At this time of year, as Rose-Hulman first year students arrive and begin orientation, I always like to take a look at the Beloit College Mindset List, an inventory of the Class of 2017. Every year the list makes its rounds among college faculty who realize once again that there is a large gulf between the old professors and the new students.
Here are the top ten on the list:
1. Eminem and LL Cool J could show up at parents’ weekend.
2. They are the sharing generation, having shown tendencies to share everything, including possessions, no matter how personal.
3. GM means food that is Genetically Modified.
4. As they started to crawl, so did the news across the bottom of the television screen.
5. “Dude” has never had a negative tone.
6. As their parents held them as infants, they may have wondered whether it was the baby or Windows 95 that had them more excited.
7. As kids they may well have seen Chicken Run but probably never got chicken pox.
8. Having a chat has seldom involved talking.
9. Gaga has never been baby talk.
10. They could always get rid of their outdated toys on eBay.
Two items on the list grabbed my attention this year: sharing and chatting.
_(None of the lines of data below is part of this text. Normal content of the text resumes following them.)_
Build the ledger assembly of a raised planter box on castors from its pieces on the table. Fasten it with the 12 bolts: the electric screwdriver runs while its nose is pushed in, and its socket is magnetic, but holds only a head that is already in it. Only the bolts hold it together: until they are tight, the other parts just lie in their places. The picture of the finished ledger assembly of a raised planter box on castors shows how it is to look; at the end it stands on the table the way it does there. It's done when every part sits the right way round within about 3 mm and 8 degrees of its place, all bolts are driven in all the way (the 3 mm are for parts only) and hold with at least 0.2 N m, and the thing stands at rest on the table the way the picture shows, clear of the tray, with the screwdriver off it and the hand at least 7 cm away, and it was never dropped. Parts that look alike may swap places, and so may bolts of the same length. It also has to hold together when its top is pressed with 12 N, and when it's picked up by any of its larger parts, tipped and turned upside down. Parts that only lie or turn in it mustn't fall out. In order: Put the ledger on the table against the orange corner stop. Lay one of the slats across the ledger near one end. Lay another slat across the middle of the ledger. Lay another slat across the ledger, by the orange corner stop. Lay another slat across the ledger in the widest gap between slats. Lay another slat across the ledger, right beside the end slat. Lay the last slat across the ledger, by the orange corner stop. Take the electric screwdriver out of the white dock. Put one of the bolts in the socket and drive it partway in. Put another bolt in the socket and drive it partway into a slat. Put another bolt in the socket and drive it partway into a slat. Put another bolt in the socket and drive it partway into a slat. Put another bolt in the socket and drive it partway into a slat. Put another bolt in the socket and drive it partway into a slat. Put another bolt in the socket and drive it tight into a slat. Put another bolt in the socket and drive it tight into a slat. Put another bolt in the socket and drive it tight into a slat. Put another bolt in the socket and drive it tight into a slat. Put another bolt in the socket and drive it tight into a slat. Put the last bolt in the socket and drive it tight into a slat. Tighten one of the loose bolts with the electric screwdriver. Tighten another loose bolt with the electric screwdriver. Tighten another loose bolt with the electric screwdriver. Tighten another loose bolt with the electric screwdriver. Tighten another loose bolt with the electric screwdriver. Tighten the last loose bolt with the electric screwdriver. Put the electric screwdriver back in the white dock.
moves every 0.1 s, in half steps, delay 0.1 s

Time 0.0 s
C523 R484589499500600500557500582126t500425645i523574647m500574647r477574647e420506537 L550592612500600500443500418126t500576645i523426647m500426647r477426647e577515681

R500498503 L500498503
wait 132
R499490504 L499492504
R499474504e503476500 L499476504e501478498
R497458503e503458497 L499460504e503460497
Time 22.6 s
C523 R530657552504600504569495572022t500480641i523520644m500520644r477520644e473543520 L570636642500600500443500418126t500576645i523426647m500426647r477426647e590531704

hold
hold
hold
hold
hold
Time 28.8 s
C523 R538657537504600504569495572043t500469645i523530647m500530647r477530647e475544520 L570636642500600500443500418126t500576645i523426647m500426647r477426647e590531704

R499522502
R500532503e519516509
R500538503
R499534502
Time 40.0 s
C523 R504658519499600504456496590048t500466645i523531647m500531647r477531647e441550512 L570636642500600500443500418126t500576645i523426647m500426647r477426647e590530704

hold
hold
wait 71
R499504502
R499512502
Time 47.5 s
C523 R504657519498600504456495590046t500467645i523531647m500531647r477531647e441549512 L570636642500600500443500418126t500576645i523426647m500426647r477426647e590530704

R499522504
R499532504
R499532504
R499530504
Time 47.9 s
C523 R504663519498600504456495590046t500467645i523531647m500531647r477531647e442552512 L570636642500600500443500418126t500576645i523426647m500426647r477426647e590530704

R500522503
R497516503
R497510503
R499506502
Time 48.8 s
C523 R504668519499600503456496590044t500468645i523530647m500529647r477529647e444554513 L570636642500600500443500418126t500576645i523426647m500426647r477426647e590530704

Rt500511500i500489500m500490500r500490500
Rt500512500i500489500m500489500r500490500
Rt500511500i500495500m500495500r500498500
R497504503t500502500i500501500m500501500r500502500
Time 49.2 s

These have direct implications for me as I help students develop their communication skills. Students who have shared their entire lives may be less prepared to do their own written work, preferring instead to work collaboratively on assignments but to the detriment of their own skills and abilities. They also believe that conversation is conveyed with icons and fragments of texts, rather than directly between two people who can gauge the impact of their words through each other’s responses (both verbal and non-verbal). The solution, to my mind, is not to surrender to their preferences but to push beyond them. I figure there is an engineering manager who will eventually hire one of my students, and she will, I hope, be grateful that I did.